Note that when you post a statspack top-5 output taken in some timeframe,
you should also post the information how much CPU was used during this
timeframe, this way we can see the ratio between service & wait times and
recommend whether it'd be appropriate to concentrate on waits at all. There
should be statistic called CPU used ... or something in SP report as well.

But anyway, your stats report shows that during this hour all of your
sessions were spending totally 12,5% on waiting for data from dblink. You
have about 7 waits per transaction and average wait lasts for 3ms. You have
two options here, either reduce number of waits (thus reduce number of
roundtrips to remote server by tuning sql etc or reduce the average duration
of a wait).
I can't help you with sql, but wait time "more data from dblink" generally
breaks to two: 1) network latency(wait time) 2) query execution&fetching
(service time).

1) network latency can be tuned using TCP parameters, using faster protocol
(named pipes in windows maybe), using dedicated network, using faster
network, etc..
2) query execution & fetching - this is normal query response time tuning,
just in remote server.

> The queries are fine (not pulling whole tables)

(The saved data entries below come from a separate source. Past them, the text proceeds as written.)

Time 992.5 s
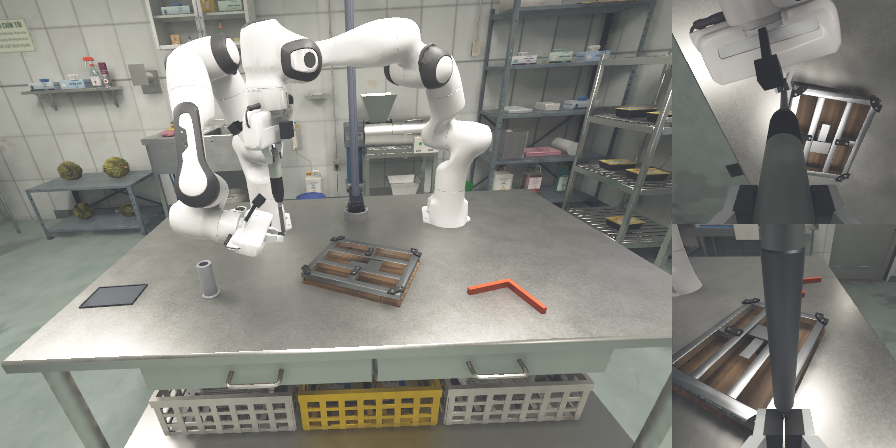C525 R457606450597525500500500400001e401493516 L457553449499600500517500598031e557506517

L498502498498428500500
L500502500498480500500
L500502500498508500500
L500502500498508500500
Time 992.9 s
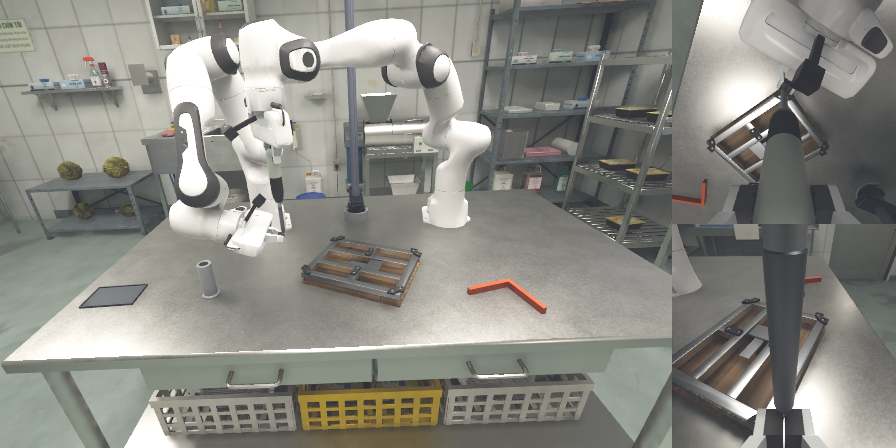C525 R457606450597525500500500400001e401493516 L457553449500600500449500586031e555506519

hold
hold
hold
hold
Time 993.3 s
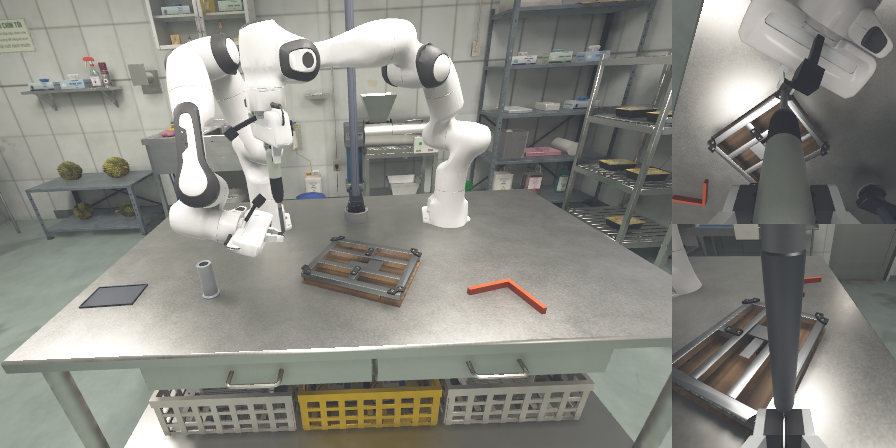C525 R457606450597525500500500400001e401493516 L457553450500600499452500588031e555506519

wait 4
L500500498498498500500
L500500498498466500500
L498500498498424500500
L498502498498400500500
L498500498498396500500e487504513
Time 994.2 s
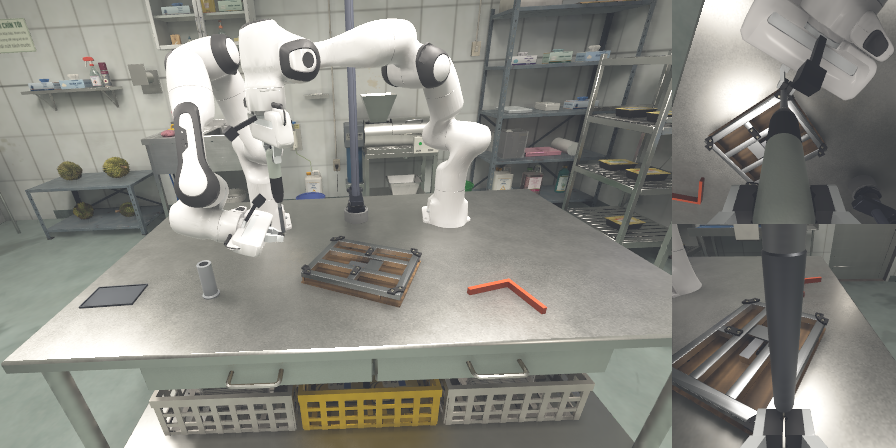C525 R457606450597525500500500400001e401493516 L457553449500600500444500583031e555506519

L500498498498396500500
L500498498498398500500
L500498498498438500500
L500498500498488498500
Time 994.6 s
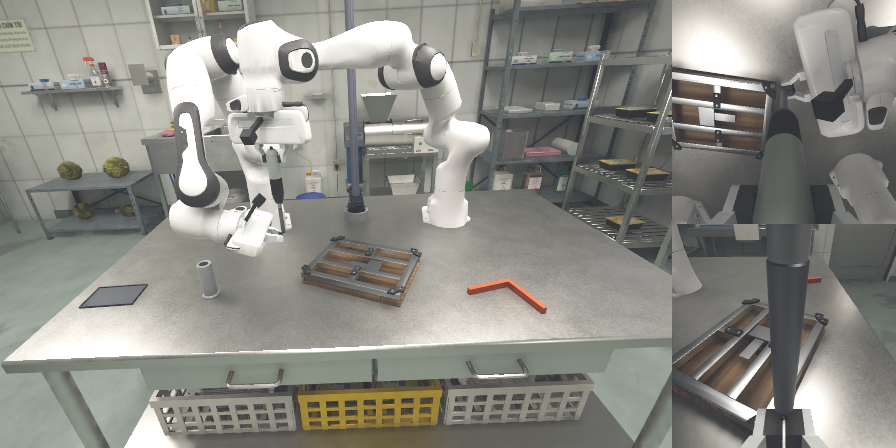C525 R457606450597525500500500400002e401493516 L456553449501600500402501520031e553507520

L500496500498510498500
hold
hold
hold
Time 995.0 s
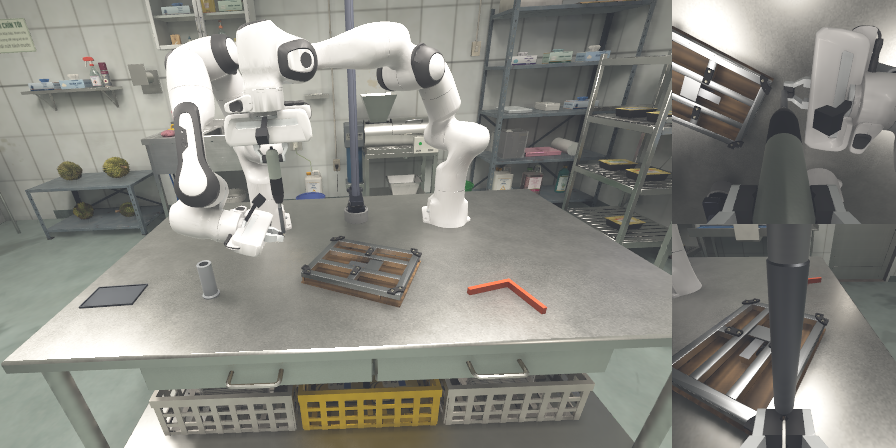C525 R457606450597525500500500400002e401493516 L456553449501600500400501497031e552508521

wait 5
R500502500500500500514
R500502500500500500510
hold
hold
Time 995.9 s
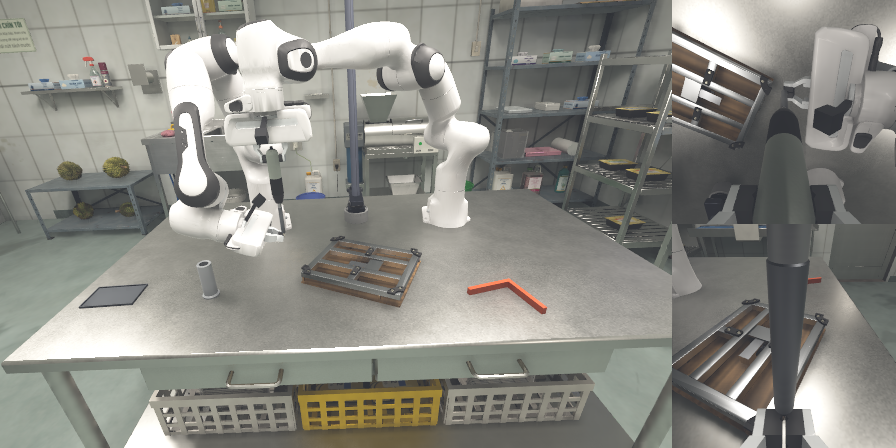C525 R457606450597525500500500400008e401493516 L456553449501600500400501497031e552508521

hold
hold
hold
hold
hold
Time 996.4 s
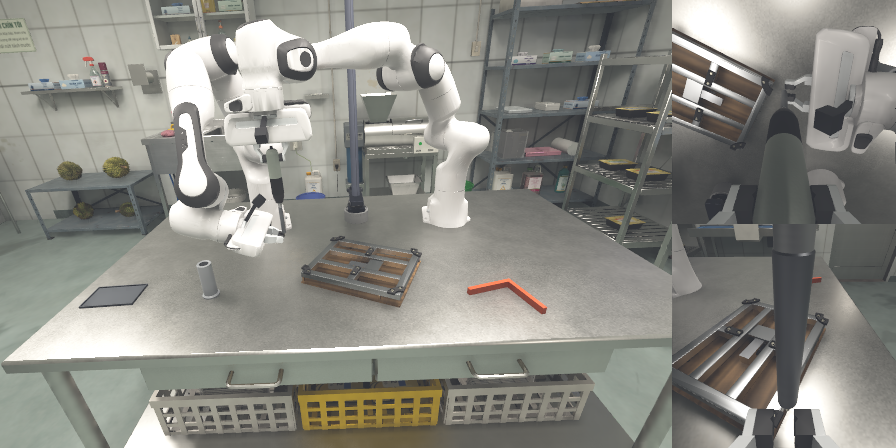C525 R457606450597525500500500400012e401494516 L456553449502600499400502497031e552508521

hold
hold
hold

When latency is a problem, it is wiser to pull more data with less requests.
This is design & SQL issue.

> The network is fine (running at about half the capacity)
> Db's are not direct-connected, traffic goes over a switch, 100Mbps
> ethernet.
> When looking at trace files, it looks like oracle does some kind of
> checking over the link to make sure the objects are valid, that might
> be a contributor to these waits, any way to get rid of this?

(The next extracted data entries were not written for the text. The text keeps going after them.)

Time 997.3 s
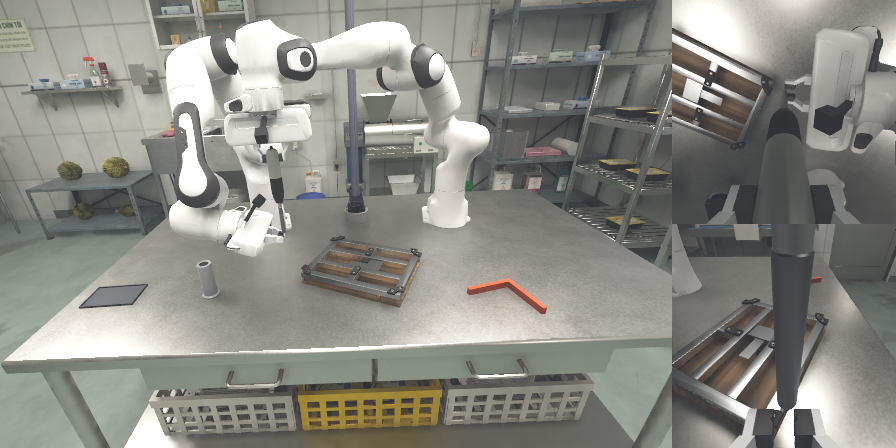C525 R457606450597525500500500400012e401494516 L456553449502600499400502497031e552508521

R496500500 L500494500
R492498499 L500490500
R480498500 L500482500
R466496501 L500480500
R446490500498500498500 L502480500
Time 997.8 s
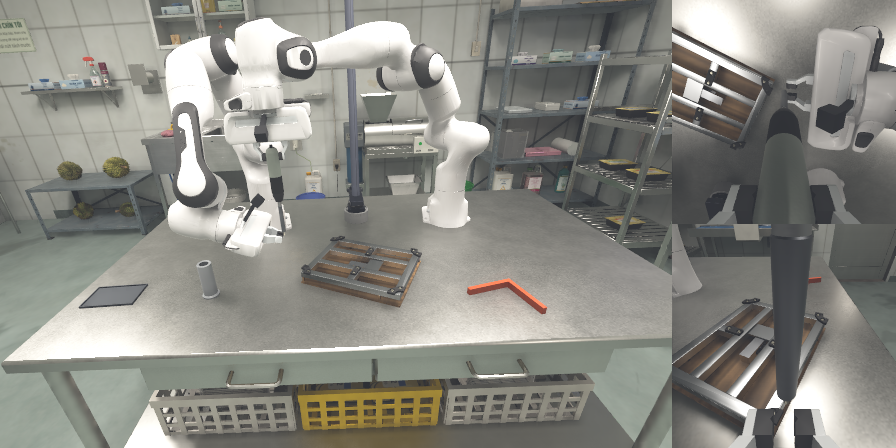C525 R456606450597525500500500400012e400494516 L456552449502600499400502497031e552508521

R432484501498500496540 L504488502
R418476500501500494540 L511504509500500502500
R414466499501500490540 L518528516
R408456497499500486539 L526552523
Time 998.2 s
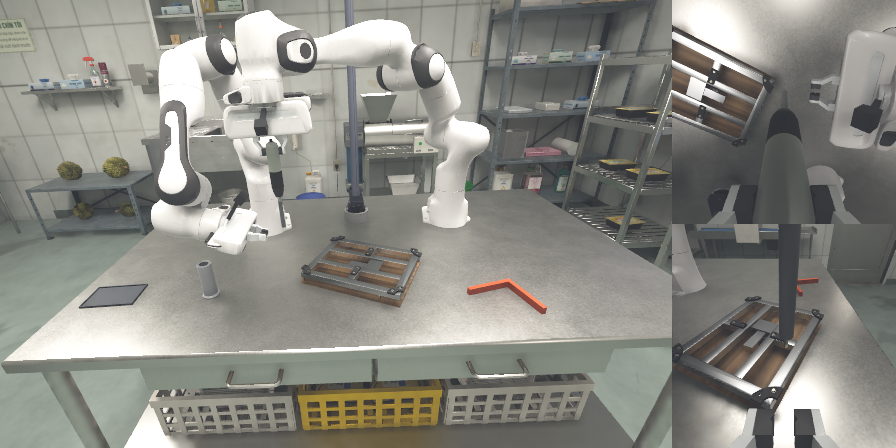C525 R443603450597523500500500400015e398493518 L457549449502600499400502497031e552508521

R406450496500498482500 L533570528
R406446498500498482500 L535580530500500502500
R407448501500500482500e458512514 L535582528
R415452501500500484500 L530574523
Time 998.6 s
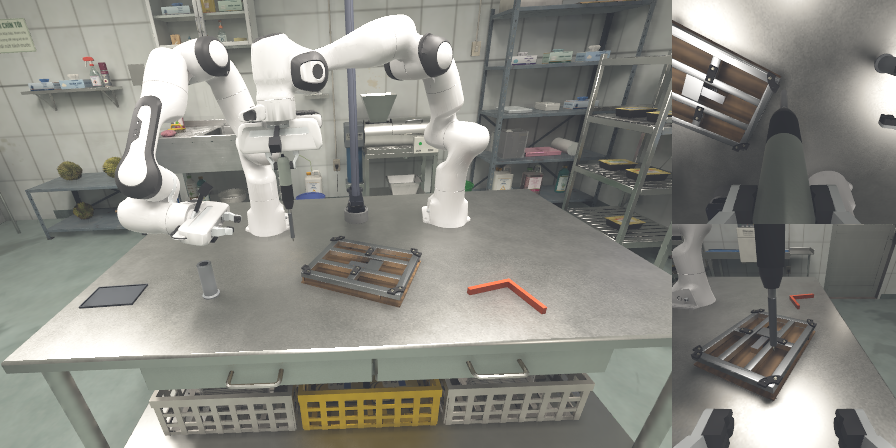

If you're joining tables in remote location, then create views with required
join conditions there and select from them instead of drectly from tables.
That way you can save sqlnet roundtrips required for checking validity (or
whatever) of referenced objects. That way you only evaluate your view, not
any underlying objects. Also, note that selecting the first time over
database link in a session does more roundtrips than subsequent operations.
Thus if you got a web application which always spawns a new session, the
overhead could come there..

Tanel.

Tanel Poder

unread,

Sep 10, 2003, 3:42:36 PM9/10/03

to

Here's a little proof to my post (that selecting from a view in remote database which is doing join of some tables, causes fewer sqlnet roundtrips than doing the join directly, without a view):

C:\Work\Oracle>sqlplus "admin/admin"

SQL*Plus: Release 9.2.0.4.0 - Production on K Sep 10 22:15:25 2003

Connected to:
Oracle9i Enterprise Edition Release 9.2.0.4.0 - Production
With the Partitioning, OLAP and Oracle Data Mining options
JServer Release 9.2.0.4.0 - Production

SQL> create table t1 (id number, name varchar(10));

Table created.

SQL> create table t2 (id number, name varchar(10));

Table created.

I create a database link which actually references to my own schema, but it will do the job.

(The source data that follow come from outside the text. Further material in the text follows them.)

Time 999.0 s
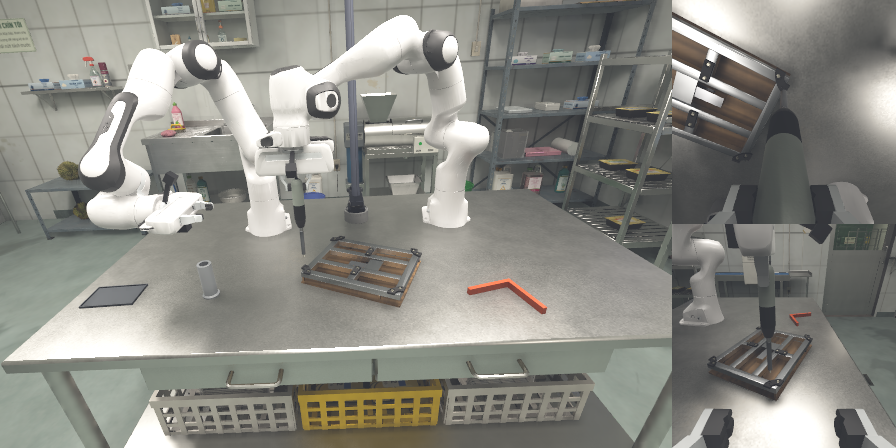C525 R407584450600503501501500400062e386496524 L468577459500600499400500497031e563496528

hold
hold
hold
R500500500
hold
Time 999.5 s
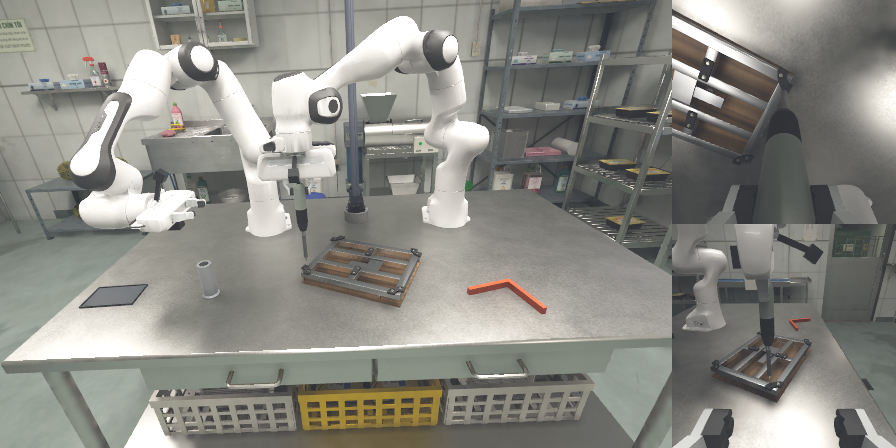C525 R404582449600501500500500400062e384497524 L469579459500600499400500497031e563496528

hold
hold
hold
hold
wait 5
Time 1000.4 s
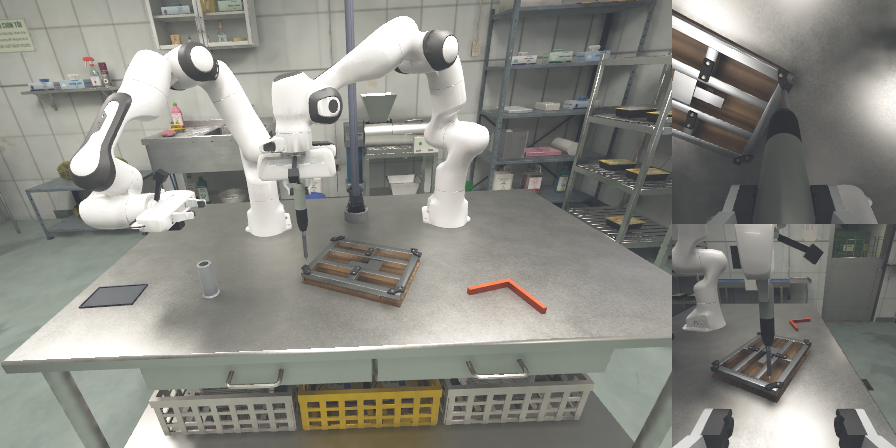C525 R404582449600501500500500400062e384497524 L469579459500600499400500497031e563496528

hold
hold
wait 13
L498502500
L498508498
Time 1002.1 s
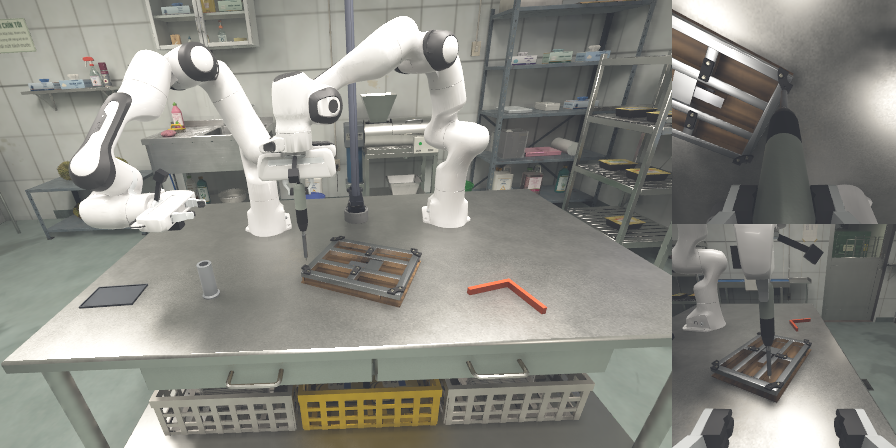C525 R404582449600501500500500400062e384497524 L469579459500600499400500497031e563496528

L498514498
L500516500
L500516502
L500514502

SQL> create database link l connect to admin identified by admin using 'orcl';

Database link created.

SQL> select n.name, s.value from v$sesstat s, v$statname n where n.statistic# = s.statistic#
2 and s.sid = (select sid from v$mystat where rownum < 2)
3 and n.name like 'SQL*Net roundtrips to/from dblink';

NAME VALUE
---------------------------------------------------------------- ----------
SQL*Net roundtrips to/from dblink 0

SQL> select t1.name name1, t2.name name2 from t1@l, t2@l where t1.id = t2.id;

no rows selected

SQL> select n.name, s.value from v$sesstat s, v$statname n where n.statistic# = s.statistic#
2 and s.sid = (select sid from v$mystat where rownum < 2)
3 and n.name like 'SQL*Net roundtrips to/from dblink';

NAME VALUE
---------------------------------------------------------------- ----------
SQL*Net roundtrips to/from dblink 12

First select to these 2 tables causes 12 sqlnet roundtrips

SQL> select t1.name name1, t2.name name2 from t1@l, t2@l where t1.id = t2.id;

no rows selected